Kaprana AE, Chimona TS, Papadakis CE, Velegrakis SG, Vardiambasis IO, Adamidis G, Velegrakis GA. Auditory Brainstem Response Changes during Exposure to GSM-900 Radiation: An Experimental Study. Audiol Neurootol.16(4):270-276. Nov 16, 2010. Ahead of print.
The ear is the anatomical structure closest to the mobile phone use. Possible effects of mobile phone radiation on the auditory system, in particular electrophysiological changes, have been investigated in many studies. So far, no clear evidence of an effect on auditory brainstem and cochlear responses has been obtained in studies comparing post-exposure electrophysiological recordings to baseline recordings. To the authors’ knowledge, there have been no studies of time-related electrophysiological changes in the auditory system during exposure to radiofrequency radiation from mobile phones.
The objective of this study was “to investigate the possible electrophysiological time-related changes in auditory pathway during mobile phone EMF exposure”.
Twenty eight New Zealand rabbits with normal auditory function (as confirmed by otoscopy and baseline auditory brainstem response (ABR) measurements) were exposed to non-modulated continuous-wave 903 MHz signal for 60 minutes. The total average output power of the transmitter was ~0.22 W, a typical value of the average power transmitted by a mobile phone under favorable conditions near a base station. ABRs (absolute wave latency and inter-wave latency) were measured ipsilaterally to the exposed ear at 1, 15, 30, 45 and 60 minutes of exposure, and contralaterally at 60 minutes of exposure. ABRs were also measured 24 hours post-exposure.

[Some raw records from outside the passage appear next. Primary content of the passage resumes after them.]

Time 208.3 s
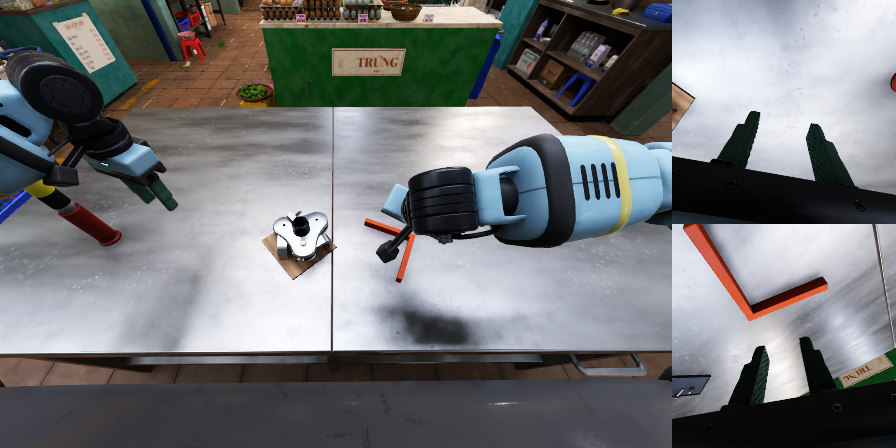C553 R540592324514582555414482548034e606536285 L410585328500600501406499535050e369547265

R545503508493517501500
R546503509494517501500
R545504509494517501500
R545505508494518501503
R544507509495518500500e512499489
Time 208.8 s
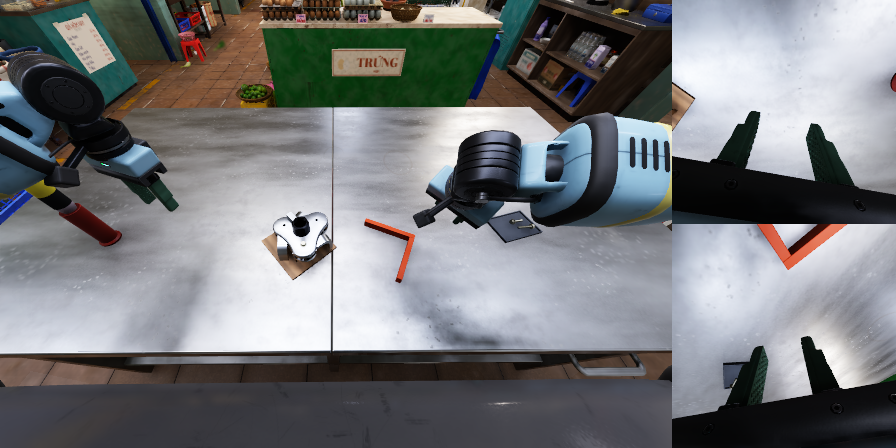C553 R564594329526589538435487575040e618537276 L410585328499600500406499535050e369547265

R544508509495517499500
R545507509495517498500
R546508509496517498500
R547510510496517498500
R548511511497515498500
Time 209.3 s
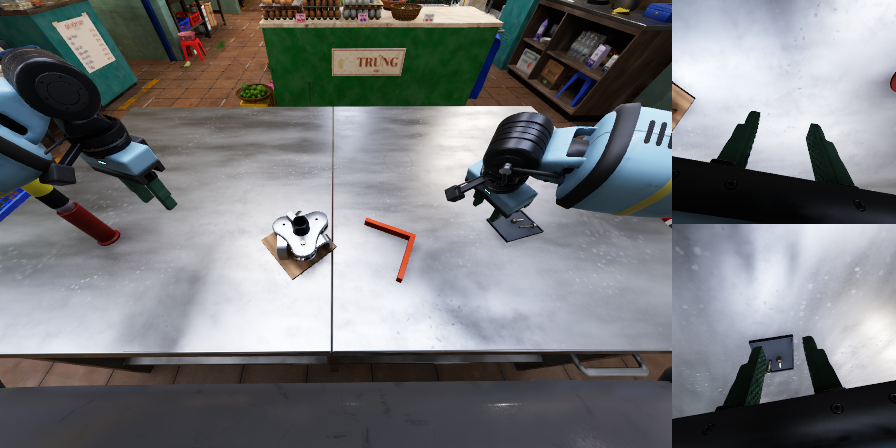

Four positive waveforms (waves I-IV) were clearly seen at baseline, and wave V was detected less frequently and only at higher levels of auditory stimulus. For ipsilateral ears, significant delay in mean absolute latencies (compared to baseline recordings) was observed for waves III, IV and V at 60, 45 and 15 minutes of exposure, respectively. At 60 minutes of exposure, mean inter-wave latency I-III was prolonged in accordance with wave III delay. Mean inter-wave latencies I-V and III-V were significantly prolonged at 30 minutes. ABR measurements returned to baseline values 24 hours post-exposure. For contralateral ear, no statistically significant changes compared to baseline ABR recordings were seen at 60 minutes.
Interpretation and Conclusion
These findings suggest that “exposure to EMF emitted by mobile phone can affect the normal electrophysiological activity of the auditory system”. The observed responses “fit the pattern of general responses to a stressor”. The authors point out that, because of differences in brain structure and anatomy between animals and humans, neurological data from animal experiments cannot be safely extrapolated to humans. Also, “waves of various forms and characteristics” are emitted during mobile phone use, which should be taken into consideration in studies of potential neurological effects.